The ratio between the number of sides of two regular polygons is $1 : 2$ and the ratio between their interior angles is $2 : 3$. The number of sides of the polygons are respectively,

- 5, 10
- 6, 12
- 7, 14
- 4, 8

#### Problem 3.

The length of the diagonal $BD$ of the parallelogram $ABCD$ is 18cm. If $P$ and $Q$ are the centroids $\triangle ABC$ and $\triangle ADC$ respectively, length of $PQ$ is,

- 4cm
- 12cm
- 6cm
- 9cm

#### Problem 4.

In rhombus $ABCD$, a straight line through $C$ cuts extended $AD$ at $P$ and extended $AB$ at $Q$. If $DP =\displaystyle\frac{1}{2}AB$ the ratio of the lengths of $BQ$ and $AB$ is,

- 1 : 2
- 2 : 1
- 3 : 1
- 1 : 1

#### Problem 5.

$A$, $B$ and $C$ are three points on the circumference of a circle.
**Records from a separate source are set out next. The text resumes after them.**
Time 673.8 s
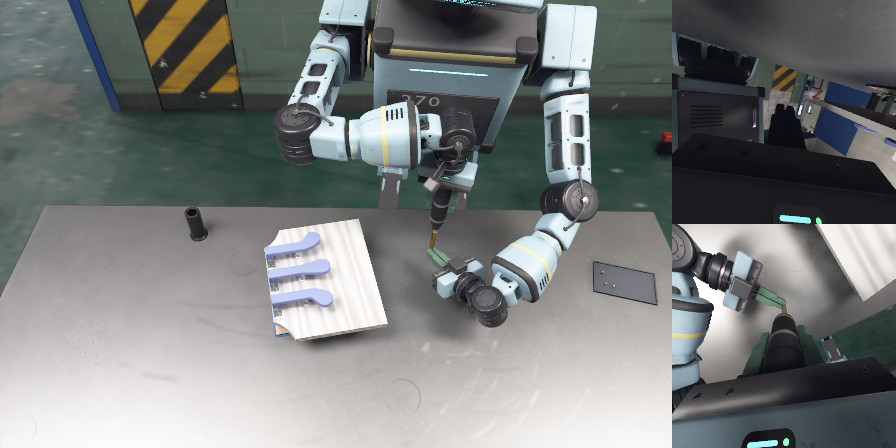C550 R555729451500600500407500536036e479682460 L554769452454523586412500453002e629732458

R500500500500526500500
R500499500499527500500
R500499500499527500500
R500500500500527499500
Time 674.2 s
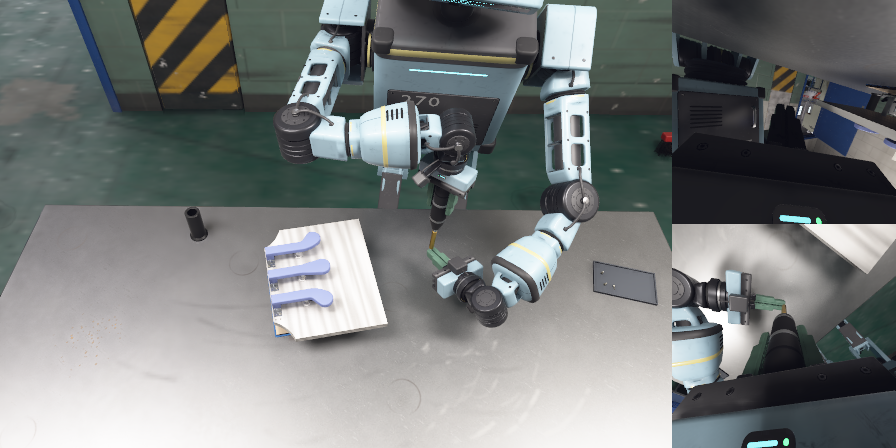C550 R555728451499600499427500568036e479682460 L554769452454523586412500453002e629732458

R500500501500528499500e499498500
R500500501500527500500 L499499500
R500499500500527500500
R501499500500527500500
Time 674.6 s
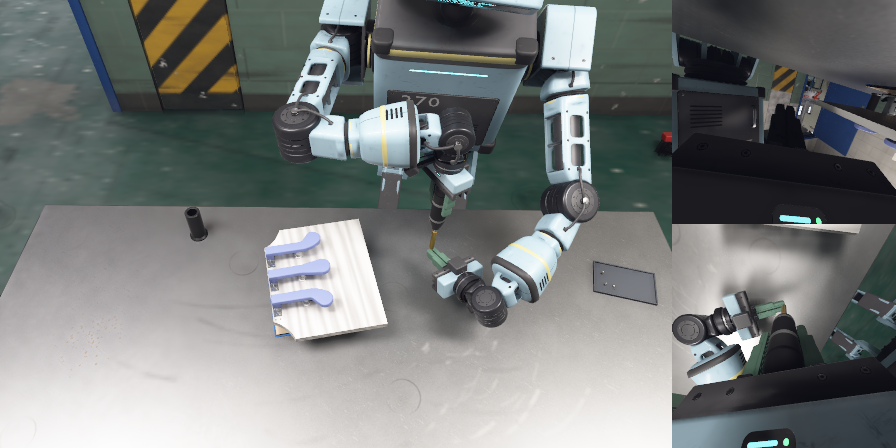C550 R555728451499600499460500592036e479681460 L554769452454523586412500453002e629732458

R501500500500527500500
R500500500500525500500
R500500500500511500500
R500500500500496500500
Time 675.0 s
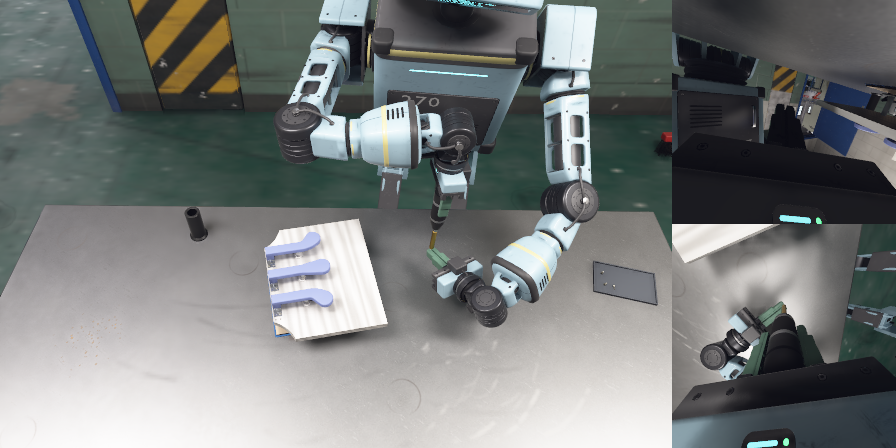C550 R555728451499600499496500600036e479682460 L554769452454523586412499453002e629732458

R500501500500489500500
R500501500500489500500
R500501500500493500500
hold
If $AB = AC = 5\sqrt{2}$cm and $\angle BAC=90^0$ the length of radius is,

- 15cm
- 5cm
- 10cm
- 20cm

#### Problem 6.

If $PN$ is the perpendicular from a point $P$ on the circumference of a circle of radius 7cm to its diameter $AB$ and the length of the chord $PB$ is 12cm, the length of $BN$ is,

- $6\displaystyle\frac{5}{7}$ cm
- $3\displaystyle\frac{5}{7}$ cm
- $12\displaystyle\frac{2}{7}$ cm
- $10\displaystyle\frac{2}{7}$ cm

#### Problem 7.

If the angle subtended by a chord at its center is $60^0$, the ratio between the lengths of the chord and the radius is,

- $1 : 1$
- $2 : 1$
- $\sqrt{2} : 1$
- $1 : 2$

#### Problem 8.

$AB$ and $CD$ are two parallel chords of respective lengths 8cm and 6cm on the same side of the center of a circle. The distance between them is 1cm. Then the radius of the circle is,

- 4cm
- 5cm
- 3cm
- 2cm

#### Problem 9.

$ABCD$ is a trapezium whose side $AD$ is parallel to $BC$. Diagonals $AC$ and $BD$ intersect at $O$. If $AO = 3$, $CO = x - 3$, $BO = 3x - 19$ and $DO = x - 5$, the value(s) of $x$ will be,

- 7, 10
- 7, 6
- 12, 6
- 8, 9

#### Problem 10.

A quadrilateral $ABCD$ circumscribes a circle and $AB=6$cm, $CD=5$cm and $AD=7$cm. The length of side $BC$ is,

- 3cm
- 4cm
- 5cm
- 6cm

### Answers to the exercise problems

**Problem 1: **a: $140^0$.

**Problem 2: **d: 4, 8.

**Problem 3: **c: 6cm.

**Problem 4: **b: 2 : 1.

**Problem 5: **b: 5cm.

**Problem 6: **d: $10\displaystyle\frac{2}{7}$ cm.

**Problem 7: **a: 1 : 1.

**Problem 8: **b: 5cm.

**Problem 9: **d: 8, 9.

**Problem 10: **b: 4cm.

The detailed solutions to these questions are available in * SSC CGL level Solution Set 20 on Geometry 2*.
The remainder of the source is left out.